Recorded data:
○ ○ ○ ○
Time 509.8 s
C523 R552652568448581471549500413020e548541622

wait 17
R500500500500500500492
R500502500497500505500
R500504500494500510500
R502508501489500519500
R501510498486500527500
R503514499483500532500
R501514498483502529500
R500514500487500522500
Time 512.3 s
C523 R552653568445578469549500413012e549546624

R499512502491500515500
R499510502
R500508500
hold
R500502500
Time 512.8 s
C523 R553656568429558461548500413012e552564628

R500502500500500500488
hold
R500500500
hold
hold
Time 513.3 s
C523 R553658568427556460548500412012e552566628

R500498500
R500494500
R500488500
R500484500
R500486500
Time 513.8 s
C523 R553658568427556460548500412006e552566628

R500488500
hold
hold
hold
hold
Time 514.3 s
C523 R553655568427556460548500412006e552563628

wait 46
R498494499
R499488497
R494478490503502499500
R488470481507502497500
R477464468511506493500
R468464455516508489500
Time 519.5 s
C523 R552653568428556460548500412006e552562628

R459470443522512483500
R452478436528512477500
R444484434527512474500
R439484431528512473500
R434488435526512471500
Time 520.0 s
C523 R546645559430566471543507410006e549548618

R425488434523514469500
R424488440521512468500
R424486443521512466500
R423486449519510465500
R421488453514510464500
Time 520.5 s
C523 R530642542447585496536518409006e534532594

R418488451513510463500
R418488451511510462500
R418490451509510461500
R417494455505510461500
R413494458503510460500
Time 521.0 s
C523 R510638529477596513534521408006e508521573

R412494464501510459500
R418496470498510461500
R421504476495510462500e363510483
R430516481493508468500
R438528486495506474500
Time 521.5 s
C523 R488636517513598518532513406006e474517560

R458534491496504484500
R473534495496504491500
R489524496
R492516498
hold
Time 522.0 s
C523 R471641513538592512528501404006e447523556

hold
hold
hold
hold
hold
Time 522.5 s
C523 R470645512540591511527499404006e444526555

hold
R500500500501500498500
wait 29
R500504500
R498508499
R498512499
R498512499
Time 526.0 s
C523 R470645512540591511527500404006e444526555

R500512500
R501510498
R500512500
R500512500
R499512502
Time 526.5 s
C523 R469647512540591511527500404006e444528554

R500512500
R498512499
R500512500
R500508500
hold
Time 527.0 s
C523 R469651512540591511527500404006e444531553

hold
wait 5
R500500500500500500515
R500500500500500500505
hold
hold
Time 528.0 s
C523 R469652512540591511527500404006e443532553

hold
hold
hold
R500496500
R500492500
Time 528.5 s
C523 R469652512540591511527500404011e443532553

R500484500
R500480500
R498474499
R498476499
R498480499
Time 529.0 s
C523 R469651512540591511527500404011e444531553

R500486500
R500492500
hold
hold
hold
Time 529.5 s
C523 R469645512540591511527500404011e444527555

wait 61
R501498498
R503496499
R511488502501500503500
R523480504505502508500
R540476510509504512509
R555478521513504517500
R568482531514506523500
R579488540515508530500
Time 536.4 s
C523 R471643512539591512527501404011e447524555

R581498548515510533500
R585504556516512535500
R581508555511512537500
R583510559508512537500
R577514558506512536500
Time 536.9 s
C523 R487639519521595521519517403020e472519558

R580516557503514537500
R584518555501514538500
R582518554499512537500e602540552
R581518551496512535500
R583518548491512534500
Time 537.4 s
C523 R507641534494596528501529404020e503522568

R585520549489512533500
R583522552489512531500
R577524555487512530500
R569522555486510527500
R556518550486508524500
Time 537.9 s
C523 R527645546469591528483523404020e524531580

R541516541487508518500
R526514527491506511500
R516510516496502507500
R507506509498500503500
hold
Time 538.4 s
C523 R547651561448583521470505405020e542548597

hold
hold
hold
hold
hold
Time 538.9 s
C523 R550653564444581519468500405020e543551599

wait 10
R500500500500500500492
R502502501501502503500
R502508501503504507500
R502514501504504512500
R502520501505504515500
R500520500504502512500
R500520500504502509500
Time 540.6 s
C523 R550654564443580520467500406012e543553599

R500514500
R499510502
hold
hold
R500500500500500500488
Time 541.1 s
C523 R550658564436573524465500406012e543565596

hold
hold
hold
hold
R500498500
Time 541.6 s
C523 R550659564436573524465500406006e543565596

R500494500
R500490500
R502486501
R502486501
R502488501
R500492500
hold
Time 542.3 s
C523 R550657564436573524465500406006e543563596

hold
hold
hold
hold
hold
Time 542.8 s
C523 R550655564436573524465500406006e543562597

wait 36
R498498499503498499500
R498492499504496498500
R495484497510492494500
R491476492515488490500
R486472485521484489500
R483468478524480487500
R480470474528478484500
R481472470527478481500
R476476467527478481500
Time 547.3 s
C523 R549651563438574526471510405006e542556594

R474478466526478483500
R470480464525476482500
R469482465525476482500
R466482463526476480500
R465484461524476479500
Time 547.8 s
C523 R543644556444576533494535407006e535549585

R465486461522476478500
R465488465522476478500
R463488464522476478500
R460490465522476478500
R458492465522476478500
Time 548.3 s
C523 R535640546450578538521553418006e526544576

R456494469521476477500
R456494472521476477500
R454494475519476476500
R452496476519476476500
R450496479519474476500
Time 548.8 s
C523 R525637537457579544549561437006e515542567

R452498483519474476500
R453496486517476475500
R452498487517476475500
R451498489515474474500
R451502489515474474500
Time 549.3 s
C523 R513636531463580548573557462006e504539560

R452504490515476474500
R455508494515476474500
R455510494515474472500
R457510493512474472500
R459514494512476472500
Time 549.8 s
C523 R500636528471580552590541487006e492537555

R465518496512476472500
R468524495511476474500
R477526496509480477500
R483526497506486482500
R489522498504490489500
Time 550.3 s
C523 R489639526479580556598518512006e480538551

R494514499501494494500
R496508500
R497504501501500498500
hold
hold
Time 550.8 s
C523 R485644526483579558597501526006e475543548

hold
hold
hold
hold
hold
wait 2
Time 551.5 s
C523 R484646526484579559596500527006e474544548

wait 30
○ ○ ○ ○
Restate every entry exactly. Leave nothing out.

Time 509.8 s
C523 R552652568448581471549500413020e548541622

wait 17
R500500500500500500492
R500502500497500505500
R500504500494500510500
R502508501489500519500
R501510498486500527500
R503514499483500532500
R501514498483502529500
R500514500487500522500
Time 512.3 s
C523 R552653568445578469549500413012e549546624

R499512502491500515500
R499510502
R500508500
hold
R500502500
Time 512.8 s
C523 R553656568429558461548500413012e552564628

R500502500500500500488
hold
R500500500
hold
hold
Time 513.3 s
C523 R553658568427556460548500412012e552566628

R500498500
R500494500
R500488500
R500484500
R500486500
Time 513.8 s
C523 R553658568427556460548500412006e552566628

R500488500
hold
hold
hold
hold
Time 514.3 s
C523 R553655568427556460548500412006e552563628

wait 46
R498494499
R499488497
R494478490503502499500
R488470481507502497500
R477464468511506493500
R468464455516508489500
Time 519.5 s
C523 R552653568428556460548500412006e552562628

R459470443522512483500
R452478436528512477500
R444484434527512474500
R439484431528512473500
R434488435526512471500
Time 520.0 s
C523 R546645559430566471543507410006e549548618

R425488434523514469500
R424488440521512468500
R424486443521512466500
R423486449519510465500
R421488453514510464500
Time 520.5 s
C523 R530642542447585496536518409006e534532594

R418488451513510463500
R418488451511510462500
R418490451509510461500
R417494455505510461500
R413494458503510460500
Time 521.0 s
C523 R510638529477596513534521408006e508521573

R412494464501510459500
R418496470498510461500
R421504476495510462500e363510483
R430516481493508468500
R438528486495506474500
Time 521.5 s
C523 R488636517513598518532513406006e474517560

R458534491496504484500
R473534495496504491500
R489524496
R492516498
hold
Time 522.0 s
C523 R471641513538592512528501404006e447523556

hold
hold
hold
hold
hold
Time 522.5 s
C523 R470645512540591511527499404006e444526555

hold
R500500500501500498500
wait 29
R500504500
R498508499
R498512499
R498512499
Time 526.0 s
C523 R470645512540591511527500404006e444526555

R500512500
R501510498
R500512500
R500512500
R499512502
Time 526.5 s
C523 R469647512540591511527500404006e444528554

R500512500
R498512499
R500512500
R500508500
hold
Time 527.0 s
C523 R469651512540591511527500404006e444531553

hold
wait 5
R500500500500500500515
R500500500500500500505
hold
hold
Time 528.0 s
C523 R469652512540591511527500404006e443532553

hold
hold
hold
R500496500
R500492500
Time 528.5 s
C523 R469652512540591511527500404011e443532553

R500484500
R500480500
R498474499
R498476499
R498480499
Time 529.0 s
C523 R469651512540591511527500404011e444531553

R500486500
R500492500
hold
hold
hold
Time 529.5 s
C523 R469645512540591511527500404011e444527555

wait 61
R501498498
R503496499
R511488502501500503500
R523480504505502508500
R540476510509504512509
R555478521513504517500
R568482531514506523500
R579488540515508530500
Time 536.4 s
C523 R471643512539591512527501404011e447524555

R581498548515510533500
R585504556516512535500
R581508555511512537500
R583510559508512537500
R577514558506512536500
Time 536.9 s
C523 R487639519521595521519517403020e472519558

R580516557503514537500
R584518555501514538500
R582518554499512537500e602540552
R581518551496512535500
R583518548491512534500
Time 537.4 s
C523 R507641534494596528501529404020e503522568

R585520549489512533500
R583522552489512531500
R577524555487512530500
R569522555486510527500
R556518550486508524500
Time 537.9 s
C523 R527645546469591528483523404020e524531580

R541516541487508518500
R526514527491506511500
R516510516496502507500
R507506509498500503500
hold
Time 538.4 s
C523 R547651561448583521470505405020e542548597

hold
hold
hold
hold
hold
Time 538.9 s
C523 R550653564444581519468500405020e543551599

wait 10
R500500500500500500492
R502502501501502503500
R502508501503504507500
R502514501504504512500
R502520501505504515500
R500520500504502512500
R500520500504502509500
Time 540.6 s
C523 R550654564443580520467500406012e543553599

R500514500
R499510502
hold
hold
R500500500500500500488
Time 541.1 s
C523 R550658564436573524465500406012e543565596

hold
hold
hold
hold
R500498500
Time 541.6 s
C523 R550659564436573524465500406006e543565596

R500494500
R500490500
R502486501
R502486501
R502488501
R500492500
hold
Time 542.3 s
C523 R550657564436573524465500406006e543563596

hold
hold
hold
hold
hold
Time 542.8 s
C523 R550655564436573524465500406006e543562597

wait 36
R498498499503498499500
R498492499504496498500
R495484497510492494500
R491476492515488490500
R486472485521484489500
R483468478524480487500
R480470474528478484500
R481472470527478481500
R476476467527478481500
Time 547.3 s
C523 R549651563438574526471510405006e542556594

R474478466526478483500
R470480464525476482500
R469482465525476482500
R466482463526476480500
R465484461524476479500
Time 547.8 s
C523 R543644556444576533494535407006e535549585

R465486461522476478500
R465488465522476478500
R463488464522476478500
R460490465522476478500
R458492465522476478500
Time 548.3 s
C523 R535640546450578538521553418006e526544576

R456494469521476477500
R456494472521476477500
R454494475519476476500
R452496476519476476500
R450496479519474476500
Time 548.8 s
C523 R525637537457579544549561437006e515542567

R452498483519474476500
R453496486517476475500
R452498487517476475500
R451498489515474474500
R451502489515474474500
Time 549.3 s
C523 R513636531463580548573557462006e504539560

R452504490515476474500
R455508494515476474500
R455510494515474472500
R457510493512474472500
R459514494512476472500
Time 549.8 s
C523 R500636528471580552590541487006e492537555

R465518496512476472500
R468524495511476474500
R477526496509480477500
R483526497506486482500
R489522498504490489500
Time 550.3 s
C523 R489639526479580556598518512006e480538551

R494514499501494494500
R496508500
R497504501501500498500
hold
hold
Time 550.8 s
C523 R485644526483579558597501526006e475543548

hold
hold
hold
hold
hold
wait 2
Time 551.5 s
C523 R484646526484579559596500527006e474544548

wait 30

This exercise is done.